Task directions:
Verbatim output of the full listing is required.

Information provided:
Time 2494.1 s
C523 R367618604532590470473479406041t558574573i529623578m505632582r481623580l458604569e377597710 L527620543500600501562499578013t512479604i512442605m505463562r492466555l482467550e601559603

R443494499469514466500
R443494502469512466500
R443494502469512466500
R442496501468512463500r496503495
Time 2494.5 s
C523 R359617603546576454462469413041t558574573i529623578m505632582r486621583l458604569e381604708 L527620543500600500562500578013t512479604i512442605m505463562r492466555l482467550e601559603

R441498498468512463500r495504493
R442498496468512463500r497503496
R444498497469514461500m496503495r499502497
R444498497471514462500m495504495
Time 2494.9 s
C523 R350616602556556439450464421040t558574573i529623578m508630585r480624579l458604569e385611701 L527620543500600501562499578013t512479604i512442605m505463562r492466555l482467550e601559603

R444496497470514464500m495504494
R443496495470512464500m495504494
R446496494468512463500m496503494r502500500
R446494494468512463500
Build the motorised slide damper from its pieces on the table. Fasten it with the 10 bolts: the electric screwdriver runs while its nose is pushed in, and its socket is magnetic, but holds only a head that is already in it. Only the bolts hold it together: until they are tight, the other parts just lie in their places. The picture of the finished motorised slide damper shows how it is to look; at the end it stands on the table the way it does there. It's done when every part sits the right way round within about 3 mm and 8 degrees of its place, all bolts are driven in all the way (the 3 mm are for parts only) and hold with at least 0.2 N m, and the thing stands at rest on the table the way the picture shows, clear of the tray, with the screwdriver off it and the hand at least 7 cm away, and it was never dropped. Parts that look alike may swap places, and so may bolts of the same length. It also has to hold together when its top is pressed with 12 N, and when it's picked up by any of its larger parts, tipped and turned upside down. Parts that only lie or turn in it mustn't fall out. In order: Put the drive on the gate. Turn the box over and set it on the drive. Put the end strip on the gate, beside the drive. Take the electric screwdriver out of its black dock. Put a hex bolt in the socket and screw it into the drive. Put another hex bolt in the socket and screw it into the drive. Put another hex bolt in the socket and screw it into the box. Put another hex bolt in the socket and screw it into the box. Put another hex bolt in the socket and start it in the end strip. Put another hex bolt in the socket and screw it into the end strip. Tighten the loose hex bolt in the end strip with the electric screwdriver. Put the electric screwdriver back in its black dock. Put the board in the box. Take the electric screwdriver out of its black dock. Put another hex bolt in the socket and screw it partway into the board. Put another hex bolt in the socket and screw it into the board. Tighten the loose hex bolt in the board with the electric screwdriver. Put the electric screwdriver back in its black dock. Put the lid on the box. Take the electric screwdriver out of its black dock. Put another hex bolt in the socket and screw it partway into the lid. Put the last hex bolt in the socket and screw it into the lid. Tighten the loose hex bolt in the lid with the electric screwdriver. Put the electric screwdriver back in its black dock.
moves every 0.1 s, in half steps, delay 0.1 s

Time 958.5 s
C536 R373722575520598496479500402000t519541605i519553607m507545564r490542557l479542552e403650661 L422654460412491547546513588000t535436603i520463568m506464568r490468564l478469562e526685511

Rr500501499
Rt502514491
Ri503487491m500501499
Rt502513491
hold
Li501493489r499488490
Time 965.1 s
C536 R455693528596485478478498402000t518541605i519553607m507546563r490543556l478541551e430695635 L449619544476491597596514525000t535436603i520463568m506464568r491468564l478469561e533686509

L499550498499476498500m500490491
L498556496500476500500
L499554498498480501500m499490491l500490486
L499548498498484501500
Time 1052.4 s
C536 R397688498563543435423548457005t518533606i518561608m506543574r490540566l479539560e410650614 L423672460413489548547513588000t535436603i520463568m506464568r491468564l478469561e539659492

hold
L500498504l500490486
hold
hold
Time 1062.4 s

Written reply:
Time 2494.1 s
C523 R367618604532590470473479406041t558574573i529623578m505632582r481623580l458604569e377597710 L527620543500600501562499578013t512479604i512442605m505463562r492466555l482467550e601559603

R443494499469514466500
R443494502469512466500
R443494502469512466500
R442496501468512463500r496503495
Time 2494.5 s
C523 R359617603546576454462469413041t558574573i529623578m505632582r486621583l458604569e381604708 L527620543500600500562500578013t512479604i512442605m505463562r492466555l482467550e601559603

R441498498468512463500r495504493
R442498496468512463500r497503496
R444498497469514461500m496503495r499502497
R444498497471514462500m495504495
Time 2494.9 s
C523 R350616602556556439450464421040t558574573i529623578m508630585r480624579l458604569e385611701 L527620543500600501562499578013t512479604i512442605m505463562r492466555l482467550e601559603

R444496497470514464500m495504494
R443496495470512464500m495504494
R446496494468512463500m496503494r502500500
R446494494468512463500
Build the motorised slide damper from its pieces on the table. Fasten it with the 10 bolts: the electric screwdriver runs while its nose is pushed in, and its socket is magnetic, but holds only a head that is already in it. Only the bolts hold it together: until they are tight, the other parts just lie in their places. The picture of the finished motorised slide damper shows how it is to look; at the end it stands on the table the way it does there. It's done when every part sits the right way round within about 3 mm and 8 degrees of its place, all bolts are driven in all the way (the 3 mm are for parts only) and hold with at least 0.2 N m, and the thing stands at rest on the table the way the picture shows, clear of the tray, with the screwdriver off it and the hand at least 7 cm away, and it was never dropped. Parts that look alike may swap places, and so may bolts of the same length. It also has to hold together when its top is pressed with 12 N, and when it's picked up by any of its larger parts, tipped and turned upside down. Parts that only lie or turn in it mustn't fall out. In order: Put the drive on the gate. Turn the box over and set it on the drive. Put the end strip on the gate, beside the drive. Take the electric screwdriver out of its black dock. Put a hex bolt in the socket and screw it into the drive. Put another hex bolt in the socket and screw it into the drive. Put another hex bolt in the socket and screw it into the box. Put another hex bolt in the socket and screw it into the box. Put another hex bolt in the socket and start it in the end strip. Put another hex bolt in the socket and screw it into the end strip. Tighten the loose hex bolt in the end strip with the electric screwdriver. Put the electric screwdriver back in its black dock. Put the board in the box. Take the electric screwdriver out of its black dock. Put another hex bolt in the socket and screw it partway into the board. Put another hex bolt in the socket and screw it into the board. Tighten the loose hex bolt in the board with the electric screwdriver. Put the electric screwdriver back in its black dock. Put the lid on the box. Take the electric screwdriver out of its black dock. Put another hex bolt in the socket and screw it partway into the lid. Put the last hex bolt in the socket and screw it into the lid. Tighten the loose hex bolt in the lid with the electric screwdriver. Put the electric screwdriver back in its black dock.
moves every 0.1 s, in half steps, delay 0.1 s

Time 958.5 s
C536 R373722575520598496479500402000t519541605i519553607m507545564r490542557l479542552e403650661 L422654460412491547546513588000t535436603i520463568m506464568r490468564l478469562e526685511

Rr500501499
Rt502514491
Ri503487491m500501499
Rt502513491
hold
Li501493489r499488490
Time 965.1 s
C536 R455693528596485478478498402000t518541605i519553607m507546563r490543556l478541551e430695635 L449619544476491597596514525000t535436603i520463568m506464568r491468564l478469561e533686509

L499550498499476498500m500490491
L498556496500476500500
L499554498498480501500m499490491l500490486
L499548498498484501500
Time 1052.4 s
C536 R397688498563543435423548457005t518533606i518561608m506543574r490540566l479539560e410650614 L423672460413489548547513588000t535436603i520463568m506464568r491468564l478469561e539659492

hold
L500498504l500490486
hold
hold
Time 1062.4 s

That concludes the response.